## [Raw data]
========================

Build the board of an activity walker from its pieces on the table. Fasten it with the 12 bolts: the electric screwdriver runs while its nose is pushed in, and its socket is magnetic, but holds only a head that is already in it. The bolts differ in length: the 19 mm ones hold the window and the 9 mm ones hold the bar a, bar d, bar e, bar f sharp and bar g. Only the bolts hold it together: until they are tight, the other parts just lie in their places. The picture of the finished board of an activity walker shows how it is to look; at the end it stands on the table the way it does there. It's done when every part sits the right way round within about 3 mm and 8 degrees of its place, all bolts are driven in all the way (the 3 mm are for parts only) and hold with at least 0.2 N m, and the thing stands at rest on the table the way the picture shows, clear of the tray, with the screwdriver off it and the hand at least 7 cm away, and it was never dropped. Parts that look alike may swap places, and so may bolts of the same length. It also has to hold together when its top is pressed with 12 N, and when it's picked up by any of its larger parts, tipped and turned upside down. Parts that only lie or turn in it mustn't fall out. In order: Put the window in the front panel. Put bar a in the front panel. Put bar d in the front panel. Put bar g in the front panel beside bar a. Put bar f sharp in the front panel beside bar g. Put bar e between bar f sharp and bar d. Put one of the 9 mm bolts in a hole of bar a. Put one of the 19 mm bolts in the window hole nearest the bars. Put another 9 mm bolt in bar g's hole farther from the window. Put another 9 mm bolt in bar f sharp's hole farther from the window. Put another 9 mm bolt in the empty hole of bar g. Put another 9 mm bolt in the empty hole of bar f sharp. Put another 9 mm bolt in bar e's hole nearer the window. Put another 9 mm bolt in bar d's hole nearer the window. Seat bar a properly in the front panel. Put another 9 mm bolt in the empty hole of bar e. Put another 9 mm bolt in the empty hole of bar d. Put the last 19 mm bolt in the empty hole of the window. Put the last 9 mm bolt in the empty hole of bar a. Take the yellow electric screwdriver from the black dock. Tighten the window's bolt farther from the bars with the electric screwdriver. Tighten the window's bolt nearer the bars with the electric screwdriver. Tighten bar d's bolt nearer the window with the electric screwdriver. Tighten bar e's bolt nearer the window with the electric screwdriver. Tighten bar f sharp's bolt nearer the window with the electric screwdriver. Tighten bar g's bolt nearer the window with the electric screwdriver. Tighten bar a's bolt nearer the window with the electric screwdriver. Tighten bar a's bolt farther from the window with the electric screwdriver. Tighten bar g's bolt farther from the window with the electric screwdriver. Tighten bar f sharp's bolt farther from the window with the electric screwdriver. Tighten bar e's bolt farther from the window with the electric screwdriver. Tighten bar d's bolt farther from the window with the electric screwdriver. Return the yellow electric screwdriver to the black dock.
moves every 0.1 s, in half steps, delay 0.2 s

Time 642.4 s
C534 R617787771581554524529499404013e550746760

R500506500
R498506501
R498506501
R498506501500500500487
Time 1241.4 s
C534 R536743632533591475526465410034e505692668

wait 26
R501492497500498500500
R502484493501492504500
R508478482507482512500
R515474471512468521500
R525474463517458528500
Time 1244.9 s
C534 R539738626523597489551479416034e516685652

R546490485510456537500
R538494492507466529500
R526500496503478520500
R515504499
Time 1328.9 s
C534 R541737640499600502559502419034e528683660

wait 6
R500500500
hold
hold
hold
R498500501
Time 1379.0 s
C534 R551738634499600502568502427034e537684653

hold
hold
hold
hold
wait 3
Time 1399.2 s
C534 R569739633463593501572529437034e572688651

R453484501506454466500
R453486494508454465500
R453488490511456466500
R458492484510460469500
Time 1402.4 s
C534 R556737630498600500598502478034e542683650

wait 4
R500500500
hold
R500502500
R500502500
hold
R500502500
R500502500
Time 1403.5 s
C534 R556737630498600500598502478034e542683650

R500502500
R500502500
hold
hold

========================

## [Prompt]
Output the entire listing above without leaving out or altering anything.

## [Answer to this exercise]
Build the board of an activity walker from its pieces on the table. Fasten it with the 12 bolts: the electric screwdriver runs while its nose is pushed in, and its socket is magnetic, but holds only a head that is already in it. The bolts differ in length: the 19 mm ones hold the window and the 9 mm ones hold the bar a, bar d, bar e, bar f sharp and bar g. Only the bolts hold it together: until they are tight, the other parts just lie in their places. The picture of the finished board of an activity walker shows how it is to look; at the end it stands on the table the way it does there. It's done when every part sits the right way round within about 3 mm and 8 degrees of its place, all bolts are driven in all the way (the 3 mm are for parts only) and hold with at least 0.2 N m, and the thing stands at rest on the table the way the picture shows, clear of the tray, with the screwdriver off it and the hand at least 7 cm away, and it was never dropped. Parts that look alike may swap places, and so may bolts of the same length. It also has to hold together when its top is pressed with 12 N, and when it's picked up by any of its larger parts, tipped and turned upside down. Parts that only lie or turn in it mustn't fall out. In order: Put the window in the front panel. Put bar a in the front panel. Put bar d in the front panel. Put bar g in the front panel beside bar a. Put bar f sharp in the front panel beside bar g. Put bar e between bar f sharp and bar d. Put one of the 9 mm bolts in a hole of bar a. Put one of the 19 mm bolts in the window hole nearest the bars. Put another 9 mm bolt in bar g's hole farther from the window. Put another 9 mm bolt in bar f sharp's hole farther from the window. Put another 9 mm bolt in the empty hole of bar g. Put another 9 mm bolt in the empty hole of bar f sharp. Put another 9 mm bolt in bar e's hole nearer the window. Put another 9 mm bolt in bar d's hole nearer the window. Seat bar a properly in the front panel. Put another 9 mm bolt in the empty hole of bar e. Put another 9 mm bolt in the empty hole of bar d. Put the last 19 mm bolt in the empty hole of the window. Put the last 9 mm bolt in the empty hole of bar a. Take the yellow electric screwdriver from the black dock. Tighten the window's bolt farther from the bars with the electric screwdriver. Tighten the window's bolt nearer the bars with the electric screwdriver. Tighten bar d's bolt nearer the window with the electric screwdriver. Tighten bar e's bolt nearer the window with the electric screwdriver. Tighten bar f sharp's bolt nearer the window with the electric screwdriver. Tighten bar g's bolt nearer the window with the electric screwdriver. Tighten bar a's bolt nearer the window with the electric screwdriver. Tighten bar a's bolt farther from the window with the electric screwdriver. Tighten bar g's bolt farther from the window with the electric screwdriver. Tighten bar f sharp's bolt farther from the window with the electric screwdriver. Tighten bar e's bolt farther from the window with the electric screwdriver. Tighten bar d's bolt farther from the window with the electric screwdriver. Return the yellow electric screwdriver to the black dock.
moves every 0.1 s, in half steps, delay 0.2 s

Time 642.4 s
C534 R617787771581554524529499404013e550746760

R500506500
R498506501
R498506501
R498506501500500500487
Time 1241.4 s
C534 R536743632533591475526465410034e505692668

wait 26
R501492497500498500500
R502484493501492504500
R508478482507482512500
R515474471512468521500
R525474463517458528500
Time 1244.9 s
C534 R539738626523597489551479416034e516685652

R546490485510456537500
R538494492507466529500
R526500496503478520500
R515504499
Time 1328.9 s
C534 R541737640499600502559502419034e528683660

wait 6
R500500500
hold
hold
hold
R498500501
Time 1379.0 s
C534 R551738634499600502568502427034e537684653

hold
hold
hold
hold
wait 3
Time 1399.2 s
C534 R569739633463593501572529437034e572688651

R453484501506454466500
R453486494508454465500
R453488490511456466500
R458492484510460469500
Time 1402.4 s
C534 R556737630498600500598502478034e542683650

wait 4
R500500500
hold
R500502500
R500502500
hold
R500502500
R500502500
Time 1403.5 s
C534 R556737630498600500598502478034e542683650

R500502500
R500502500
hold
hold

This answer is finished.